Arduino Open-Source Controller Platform Gains Ground

Loring Wirbel

August 8, 2011

3 Min Read
Arduino Open-Source Controller Platform Gains Ground

If you're a typical developer, your familiarity with the Arduino open-source hardware platform may be limited. Arduino, based on the Atmel AVR microcontroller, is positioned as an alternative to commercial controller boards. It's not free, but it is highly affordable: A "Getting Started With Arduino" dev kit will set you back only $70.

My sense is that users are boarding the Arduino bandwagon. Chatting with hobbyists at the end of July, I started to realize that Arduino has reached a critical-mass stage similar to where Linux was a decade ago. Its presence in home hobby markets may even influence how major commercial and industrial OEMs choose microcontroller architectures.
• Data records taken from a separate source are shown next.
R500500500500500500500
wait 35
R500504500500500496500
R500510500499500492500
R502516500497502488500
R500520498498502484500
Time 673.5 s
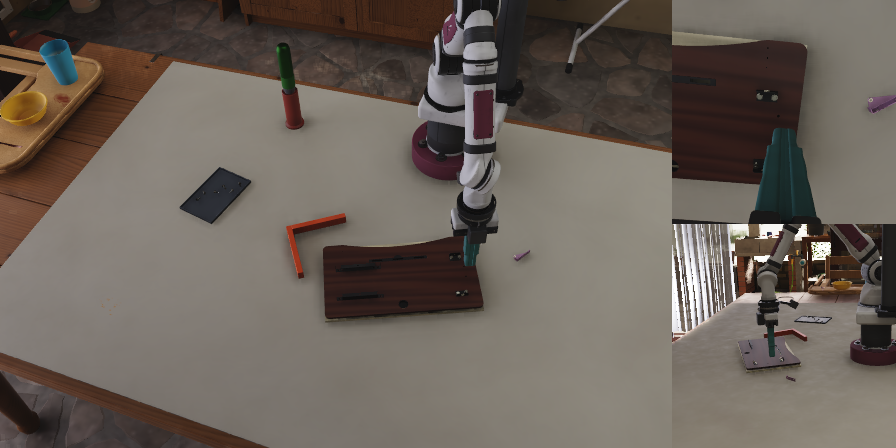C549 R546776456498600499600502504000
Oddly enough, it's not entirely clear that Atmel Corp., the developer of the AVR controller chip at the heart of Arduino, fully realizes how successful Arduino is becoming. Atmel is spending a good deal of time beefing up its higher-end line of ARM products, which makes sense, since the mainstream embedded computing industry lives and breathes by ARM cores. Still, Atmel realizes that 8- and 16-bit entry-level controller chips have always had a long, high-volume history for other semiconductor companies, and AVR will follow that trend -- with a kicker from the open-source home hobbyist community.

When Arduino was launched in 2005, it seemed at first to be an academia-based effort similar to many industry coalition attempts to offer open boards based on PC-AT and similar form factors. Arduino grew out of a program called Wiring, developed by an institute in Bogota, Colombia, and at MIT Media Labs. The Wiring project developed an open programming language and integrated development environment for embedded single-board computers. A team of Italian developers from Ivrea, home of Olivetti, developed an AVR board with open I/O pins in 2005 and offered Arduino to the open-source community.

It's the open I/O specifications that make Arduino different from previous board coalitions. The connectors are exposed and fully documented, so that amateurs can link the Arduino CPU to purpose-built add-on modules called "shields." By placing hardware details and the Arduino language within the Creative Commons licensing program, the Arduino movement encourages sharing and innovation among hardware hobbyists in the same way Linux encouraged growth of open applications.

The program already has grown beyond the boundaries of an AVR CPU, with at least two companies offering ARM CPUs, and another offering modules based on the Microchip PIC family.

The practice among the online hobbyist community is to collaborate whenever possible in the design of unique appliances or robots, which can share modules of common functions, even as the specific devices from individual hobbyists are differentiated from those of collaborators and competitors.

Arduino's success has spurred similar efforts in the traditional-architecture microcontroller community. Freescale Technology, for example, sponsored a "Make It" contest in June at its technology forum, in which hobbyist contestants would build robots and appliances based on Freescale Tower, which borrows board-level concepts from Arduino.

Ultimately, the most important aspect of Arduino's spread may not be the mix of AVR, PIC, ARM, and similar controller chips used in industrial control and robotics. Rather, it will enable more bottom-up industrial design coming from amateurs, some of which may gain the angel financing to become semiprofessional. Efforts like this help a new generation of startups emerge.